Purpose & Capability
noteThe skill name/description (convert YouTube videos into clips) aligns with the runtime instructions which call a remote 'nemovideo' API and require a NEMO_TOKEN. That credential and the described endpoints are coherent with the stated purpose. However, the published registry metadata reported 'required config paths: none' while the SKILL.md frontmatter declares a configPaths entry (~/.config/nemovideo/), an inconsistency that is unexplained.
Instruction Scope
noteSKILL.md is clear about the flow: check for NEMO_TOKEN, obtain an anonymous token via the service if missing, create sessions, upload files or URLs, poll render status, and return download URLs.
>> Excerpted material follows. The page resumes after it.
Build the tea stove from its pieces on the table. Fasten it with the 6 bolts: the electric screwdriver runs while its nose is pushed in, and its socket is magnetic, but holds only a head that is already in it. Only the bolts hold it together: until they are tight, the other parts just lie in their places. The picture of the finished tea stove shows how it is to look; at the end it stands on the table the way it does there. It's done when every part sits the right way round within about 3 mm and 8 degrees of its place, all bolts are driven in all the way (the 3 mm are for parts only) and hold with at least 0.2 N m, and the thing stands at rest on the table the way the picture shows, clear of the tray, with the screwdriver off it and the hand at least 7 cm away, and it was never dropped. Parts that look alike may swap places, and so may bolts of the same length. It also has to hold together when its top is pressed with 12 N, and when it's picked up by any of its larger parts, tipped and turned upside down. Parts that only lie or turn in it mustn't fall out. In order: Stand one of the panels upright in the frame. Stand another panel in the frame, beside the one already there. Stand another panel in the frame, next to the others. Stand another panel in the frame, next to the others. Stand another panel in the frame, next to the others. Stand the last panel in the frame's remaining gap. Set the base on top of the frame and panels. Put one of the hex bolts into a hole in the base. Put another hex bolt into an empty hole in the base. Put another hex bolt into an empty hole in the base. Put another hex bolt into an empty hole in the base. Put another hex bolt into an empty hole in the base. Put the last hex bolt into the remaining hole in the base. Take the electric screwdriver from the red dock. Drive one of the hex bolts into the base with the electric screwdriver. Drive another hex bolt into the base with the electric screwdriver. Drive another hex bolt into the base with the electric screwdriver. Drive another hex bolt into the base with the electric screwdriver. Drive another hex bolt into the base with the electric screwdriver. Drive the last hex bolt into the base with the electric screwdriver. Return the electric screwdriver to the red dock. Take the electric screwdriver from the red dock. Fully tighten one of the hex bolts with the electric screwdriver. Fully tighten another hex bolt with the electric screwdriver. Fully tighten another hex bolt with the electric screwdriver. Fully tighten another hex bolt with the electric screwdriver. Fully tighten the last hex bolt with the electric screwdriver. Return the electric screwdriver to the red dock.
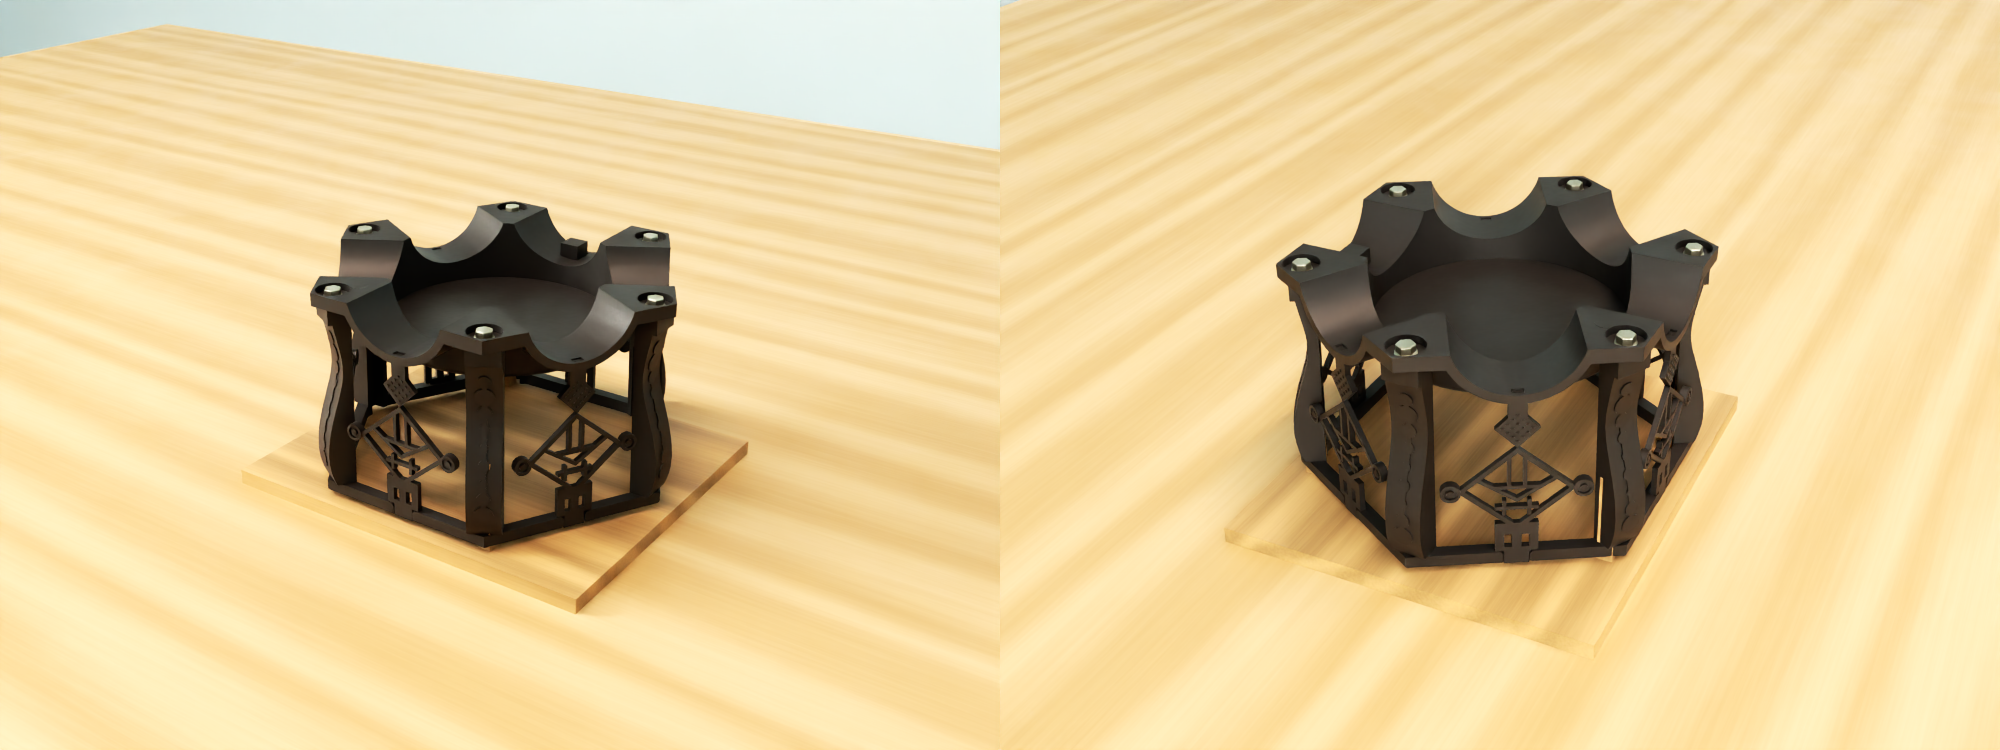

All file/network actions are directed to the stated backend. The notable runtime behavior is that user video files (or local file paths) will be uploaded to an external endpoint — expected for this capability but important for privacy. The instructions do not ask the agent to read arbitrary system secrets or unrelated files, but they do reference uploading local file paths and a config path in the frontmatter (mismatch with registry).
Install Mechanism
okNo install spec and no code files — instruction-only skill. This minimizes installation risk (nothing written to disk by the registry).
Credentials
noteOnly a single credential is required (NEMO_TOKEN), which is proportional to a cloud API client. The skill will also obtain an anonymous token from the remote service if NEMO_TOKEN is absent. The frontmatter's configPaths entry (~/.config/nemovideo/) is declared in SKILL.md but not in the registry's 'required config paths' — this discrepancy should be resolved; if the skill actually needs to read that path, it raises additional scope and privacy considerations.
Persistence & Privilege
okThe skill is not always-enabled and does not request system-wide privileges. It uses ephemeral session tokens and normal API calls. Autonomous invocation (model-driven use) is allowed by default but is not a unique red flag here.